More than One Way to Skin a Mole.
Let face it, gardens are full of pests, from field voles to rabbits and from squirrels to a visiting tosser who while being the exception is the irritating tit that gnaws away your mind all day long.....traps, rifles, and pretending to be simple are the usual control methods employed and generally keep their unwanted attentions to a manageable level.

Having spent several days revisiting my old friend 'manual labour' and finding it exceedingly backbreaking not to mention tedious I was not best pleased to gain the interest of Mr Mole, who appreciating the nicely raked, trodden, sown, and raked, trodden, sown again grass seeded paths, duly proceeded to burrow his way all through the hard prepared land I had bust a bollock or two creating. It would be an untruth to say my language was suitable for those with a sensitive nature, many of the words uttered contained the letters f and c in the capital position. However, calmness returned with the aid of some breathing exercises I have been taught by a counsellor lady charged with the task of returning some balance into my life.....

....Well it's not f***ing working!

I had only to think of that furry, velvet coated little bastard and my blood pressure rose dramatically. However, now I think there is a God of gardeners, a benevolent overseer of all things horticultural who looks down kindly upon apoplectic nurserymen and rebalances the scales of justice in our favour.
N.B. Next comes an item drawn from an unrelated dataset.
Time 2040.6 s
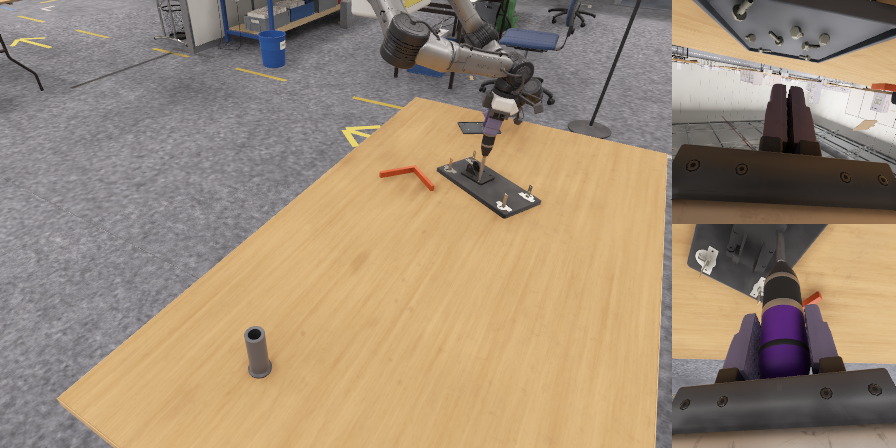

It was early afternoon at Eggleston Hall Gardens and Robert was lent against his spade while I was vigorously tilling the good earth, he had been stood there for a good hour sucking his thumb and dreaming of pork pies from Lewis and Coopers, I on the other hand was sweating buckets and counting my knackers, suddenly Roberts thumb plopped out of his mouth with a popping sound

"Look at that little bugger" he exclaimed lamenting the fact his thumb was not a pork pie after all, nor was it from Lewis and Coopers either... "I'm off to get the gun" and with that he disappeared as quick as snot off a chickens lip.

By the time I had got myself into the upright position, having been bent double under the blazing sun in pure agricultural toil, Robert had returned with my single shot 4.10 and was stood above a mole hill....

"What are you doing" I asked in a distant, plaintive voice through being so hard at work...

"I'm going to shoot the little bast....." He never completed his sentence before a shot echoed and thundered around the wall and the mole hill disappeared in a puff of splattered soil. To be replaced by a three foot trench with a very dead mole sat bolt upright at the far end.

"I've always wanted to do that" said Robert with a look of sheer glee on his face.

But I had no time to share his joy.....I was back to the grindstone under the hot midday sun, raking, treading, sowing raking, and fantasizing about the degree of my actual efforts.......along with Lewis and Coopers pork pies of course.